One of the things I loved when I was a product manager was when I could understand my users better – both qualitatively with user interviews, user testing, and contextual inquiry, and quantitatively, by building and instrumenting my products to allow me to dig deeper into understanding my users’ behavior. I’ve found that there is no substitute to talking with and watching users up close, but since that doesn’t scale, having great tools to allow me to infer intent from actions and behaviors they made inside of the product were critical in a fast product improvement cycle. I’ve tried using lots of different tools to provide me with the quantitative information I was hoping for, but I found that once a product had found at least one audience (often called Product-Market fit) and the explosive growth phase had begun, all of my instrumentation and quantitative tooling began to fail me.
In fact, they did worse than fail me – they started to betray me.
And it really wasn’t their fault – those analytics tools couldn’t help it – they were built on a foundation that just didn’t work anymore, now that I was dealing with multiple audiences doing multiple things with my products.
The problem, it turns out, was fundamentally built into the architecture and infrastructure of the reporting and analytics tools themselves. The problem was that each of these tools made certain important assumptions – and while those assumptions were often useful for when I was just trying to get some basic information about my users, they were fundamentally skewing my ability to really understand my users. In fact, to even understand who a user was, or how we defined basic metrics, like what is a session or when funnels start and end (or reset), or what truly were the multiple audiences for my product, and how people don’t fit into pre-established definitions that are out of my control.

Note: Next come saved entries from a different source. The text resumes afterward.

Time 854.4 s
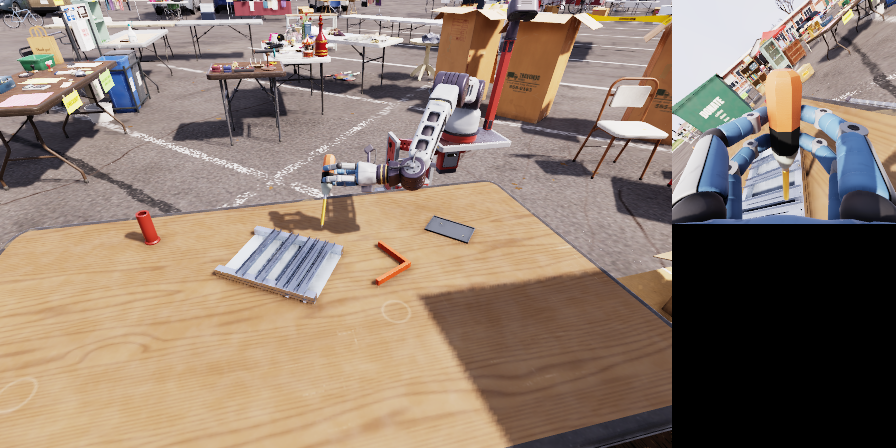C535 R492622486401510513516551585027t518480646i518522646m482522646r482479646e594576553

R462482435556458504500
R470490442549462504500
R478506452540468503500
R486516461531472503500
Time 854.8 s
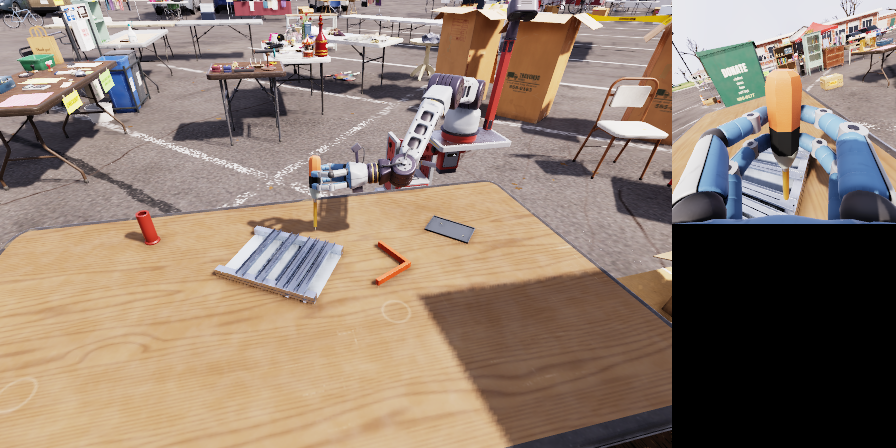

In fact, as I probed deeper, I found that these products were marketing their greatest weakness as their single biggest strength!
Here’s the problem – the concept of actions means that I’m making some pretty big assumptions about what’s important – and what’s not. And I’m wrapping myself into this warm blanket of what the tool is promising me – a way of looking at the world.

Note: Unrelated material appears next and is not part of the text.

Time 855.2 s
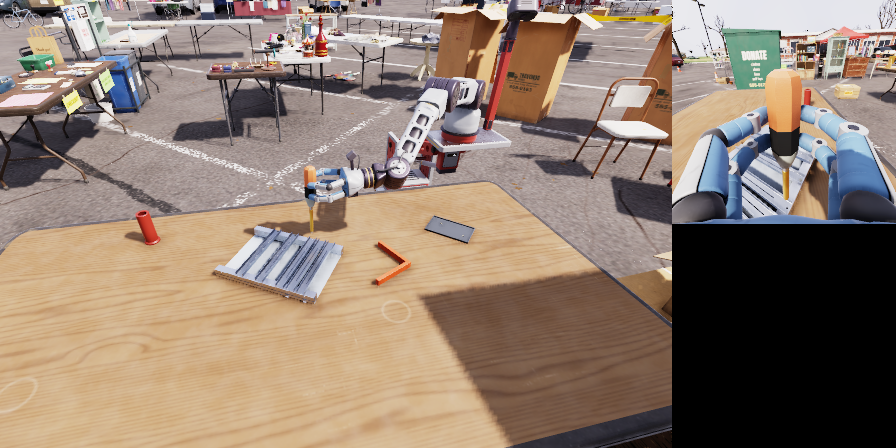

My problem was with Framing – As in, the tools were presenting me with a view of the world that had a particular perspective on how to view the world.
The problem, as I looked deeper, was everywhere. It was in how we even defined what a user was. Or how we defined what a session was. Or what an “important” event was. All of the tools that I was using were forcing me into a particular view of the world. At best, they were defining for me who my user was (a particular cookie, for example) or what a session was (a set of events over a particular time interval). And no matter how I tried, I couldn’t change those definitions. Or, in some cases, I couldn’t even get clear definitions on how these definitions were calculated from my instrumented data.
And worse than that – I was doing my best to improve aggregates of these metrics. For example, I was working on how we could increase the number of sessions per user per day. Or I was working on how we could increase conversion rates or engagement rates. But all of these were based on what my tool thought was important – not on what was really going on with my users!
Enter raw event streams. And Interana.
When I met the team at Interana, I felt like this:
There’s something wrong with the world, you don’t know what it is, but it is there… — Morpheus
So, what’s so great about raw event streams? Aren’t regular summarizations good enough? That blue pill looks pretty good…
What raw event data does for me as a product manager is it allows me to start playing with my assumptions. If I want to change my idea of what a user is, or what a session is, or what a cohort is, I can do it – and immediately have the results calculated for me, going back to the beginning of when I started recording data. I can look at my new definition of a user and see how it compares with all of my other derived metrics, like engagement and activity, and I can also start to look at the different audiences of people who may be using my product in different ways – and I can start to see through the fog of my own assumptions.
In the past I’d have to do a lot of this data exploration with a small data set, or I’d have to work with a large data engineering team in order to go back to our huge archive of raw logs, do ETL, weed out bad or unreliable data, clean it, and then start to process it using tools like Hadoop.
And it would take a week – minimum – to get some simple analysis.
What the team at Interana showed me was that I could start to do this analysis immediately. On all my data. And I didn’t need a data engineer or data scientist to pull any new data for me – it was already there, stored in the raw event data that Interana’s cluster had already ingested.
And for the first time, I felt like I was waking up to the real world of what my users were really doing.